Decision Support Panel AB
- Company type: Private
- Industry: Business intelligence, business analysis, software
- Founded: 1999
- Headquarters: Stockholm, Sweden
- Key people: Jan Morath, CEO Håkan Ebersjö, SVP Sales Hervé Capo, CTO Errah Seno, Marketing Manager
- Products: Performance Canvas

= Decision Support Panel =

DSPanel AB (earlier Decision Support Panel AB) is a software publisher based in Stockholm, Sweden.

==About==
DSPanel AB, founded in 1999, markets Microsoft Office-based Enterprise Performance Management and business intelligence software.
Presently, DSPanel continues to provide software and partner with other companies from different sectors such as Hospitality and Entertainment, Manufacturing, Distribution, Retail, Services, Health care. DSPanel also collaborates with original equipment manufacturers to attain a wider reach of its products – Epicor, Cadeia, Évry, and STC.

In 1999, the first product DSP Outlook Edition was developed.
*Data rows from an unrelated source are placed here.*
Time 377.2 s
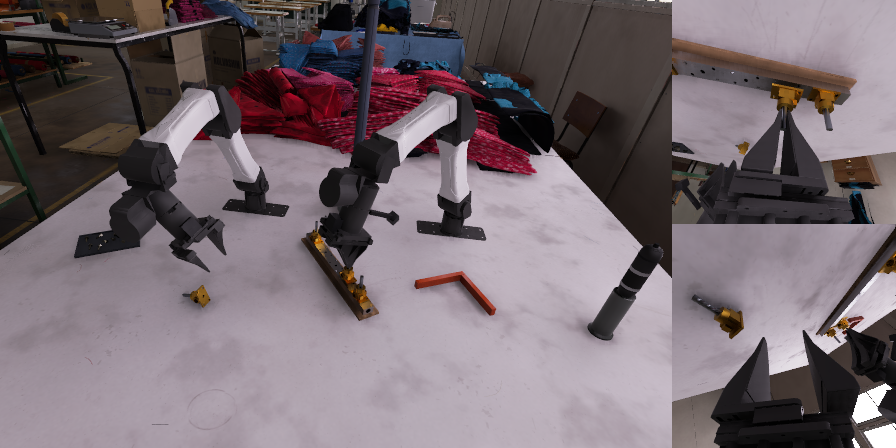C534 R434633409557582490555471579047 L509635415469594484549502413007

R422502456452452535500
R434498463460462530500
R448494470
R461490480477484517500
Today, it is still being used by over 800 customers worldwide and the newer versions of Performance Canvas product primarily used by OEMs that embed it in their products.

In 2007, DSPanel launched a new generation of tools under the name “Performance Canvas” where the information worker is now mobile and the technology utilized is pervasive and diverse with the Microsoft BI stack enhanced.
This generation of Performance Canvas products removed the Microsoft SharePoint requirement and broadened support for data sources to include IBM Cubing Services, SAP Business Warehouse, and relational data sources from various vendors.
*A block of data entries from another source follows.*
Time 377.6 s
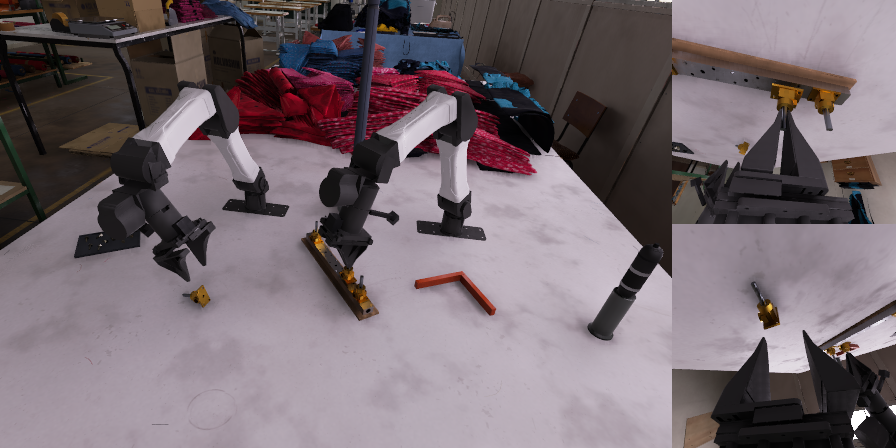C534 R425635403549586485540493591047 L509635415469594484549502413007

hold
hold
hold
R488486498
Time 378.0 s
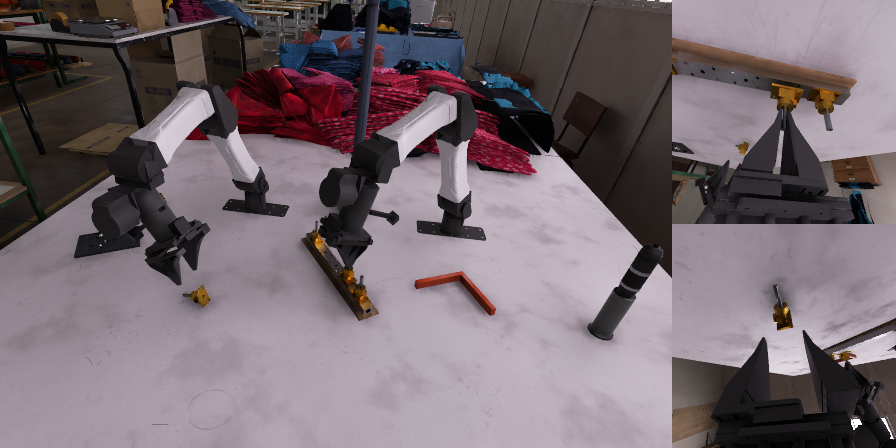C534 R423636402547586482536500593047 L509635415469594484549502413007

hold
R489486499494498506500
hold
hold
In 2013, DSPanel focused on providing Financial Enterprise Performance Management including budgets, forecasts, reports, as well as Key Performance Indicators.

In 2014, DSPanel offers a series of Performance Canvas products such as:
- pcMobile
- pcFinancials – Microsoft based Planning, Budgeting, Reporting, and Consolidating tool.
- pcLegal
- Portal Edition
- pcAppCloud
- EFP – sold by Epicor

In 2015, Significant changes are introduced to their pcFinancials product. AR/AP modules may now also be added on top of its pre-built planning, budgeting, and reporting tool.